Rubber mats are a construction family — solid or perforated rubber, usable across multiple zones (exterior thresholds, service doors, vestibule transitions). Outdoor Mats is a placement category — anything rated for fully-exposed exterior use, which includes rubber but also nitrile, drainage mats, and aluminum hinge constructions. There's overlap. A rubber mat at an exterior threshold is both a "rubber mat" and an "outdoor mat." If you're shopping by what the mat is made of, browse Rubber Mats. If you're shopping by where it sits, browse Outdoor Mats. Most buyers end up at the same place either way.
Will natural fiber mats hold up in wet weather? — Hector L., retail facilities manager
Answered by Dustin Thompson, Owner & CEO, Mats Inc.
Natural fiber mats handle short bursts of wet weather but underperform in sustained rain or snow exposure. Coir absorbs water until it saturates, and once saturated it stops scraping effectively and starts breaking down — which is why natural fiber is the right call for covered entries, residential doors, and dry-to-moderate climate placements, but the wrong call for uncovered exterior thresholds in wet climates.

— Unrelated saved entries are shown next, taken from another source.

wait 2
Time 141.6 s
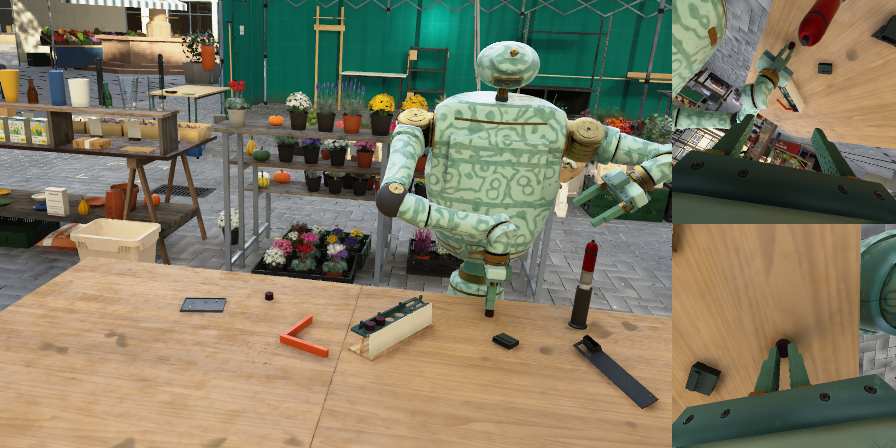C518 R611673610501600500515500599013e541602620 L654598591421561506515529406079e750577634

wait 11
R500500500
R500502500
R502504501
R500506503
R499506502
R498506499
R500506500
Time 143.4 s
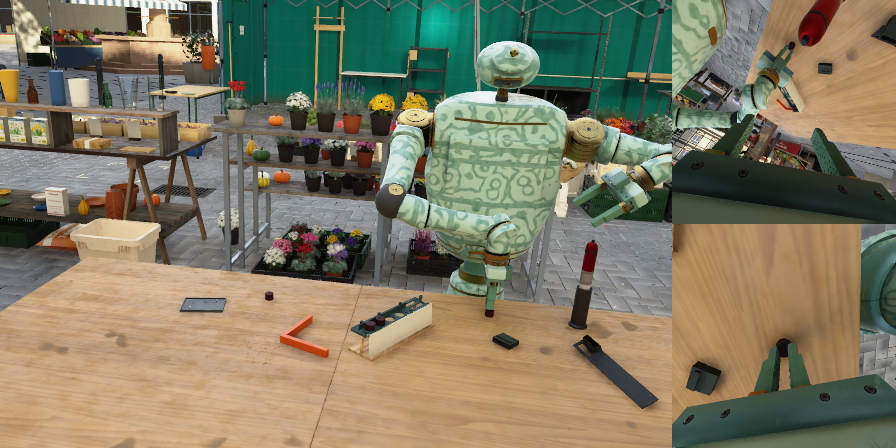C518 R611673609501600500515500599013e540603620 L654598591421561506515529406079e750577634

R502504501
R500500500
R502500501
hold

If you want the natural-fiber look at a wet-weather entrance, the right configuration is a rubber scraper outside the door doing the heavy weather work, with the natural fiber placed under cover or just inside the threshold where it stays dry.
How long should an all-weather mat last? — Devon M., property manager
Answered by Dustin Thompson, Owner & CEO, Mats Inc.

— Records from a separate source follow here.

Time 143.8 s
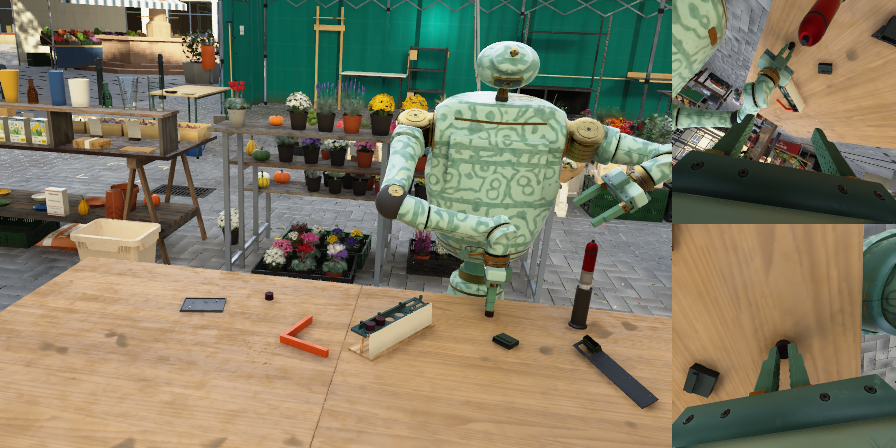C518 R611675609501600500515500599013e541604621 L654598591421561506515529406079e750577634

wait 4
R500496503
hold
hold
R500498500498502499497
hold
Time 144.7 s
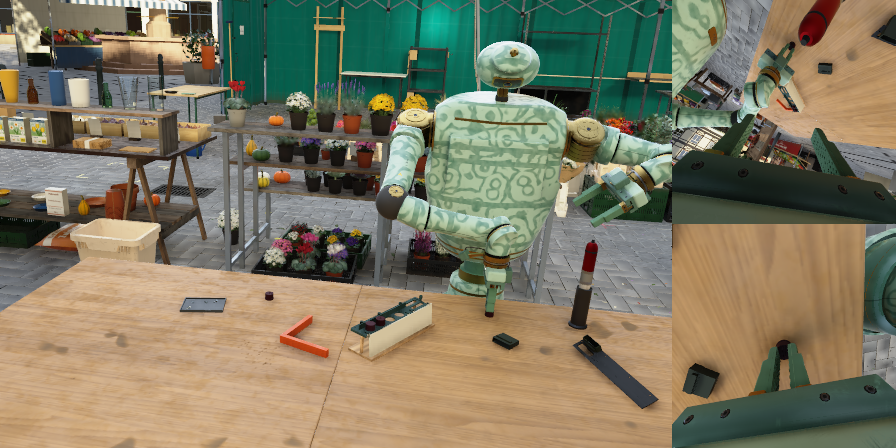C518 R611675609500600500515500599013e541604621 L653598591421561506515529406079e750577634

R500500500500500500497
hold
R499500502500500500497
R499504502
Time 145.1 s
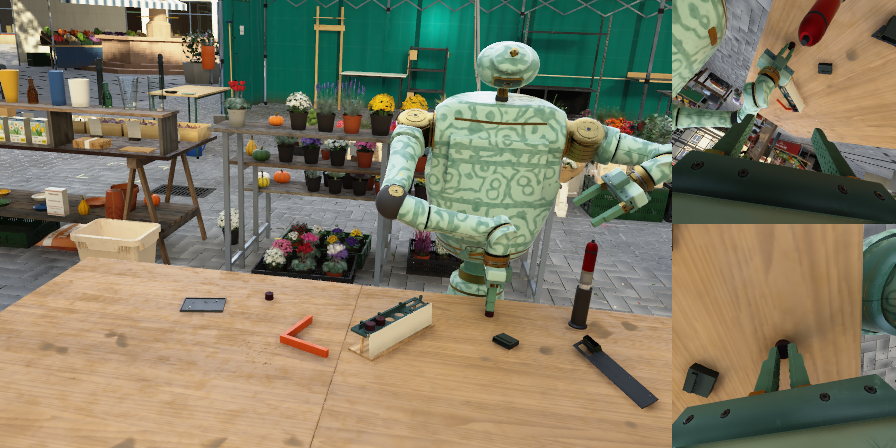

A construction-matched all-weather mat runs 3 to 5 years in moderate-traffic placements and 1 to 3 years in heavy-traffic placements like school entries, retail storefronts, and high-volume office lobbies. The variables that end the lifespan first are usually wrong-construction (natural fiber used at an uncovered wet entry, or carpet-faced construction used outdoors), undersizing (mat catches too few footsteps and saturates), and skipped maintenance — all-weather mats need to be lifted regularly to clear accumulated grit and debris from beneath, otherwise the trapped material breaks down the backing.
Do I really need all four construction families or can I standardize on one? — Reza T., multi-site facilities procurement
Answered by Dustin Thompson, Owner & CEO, Mats Inc.
Standardize where the placements are similar; vary where they aren't. For a multi-location program where most entries are vestibule-style covered transitions, one indoor wiper construction with weather-rated backing handles the bulk of placements and only the outliers need a different spec. For a portfolio that mixes uncovered exterior thresholds, covered vestibules, and fully-interior corporate lobbies, you'll need 2 to 3 construction families to actually match the conditions at each location. Group your sites by entrance type first, then assign a construction to each group rather than trying to find one construction that fits all of them.
By Dustin Thompson, Owner & CEO, Mats Inc.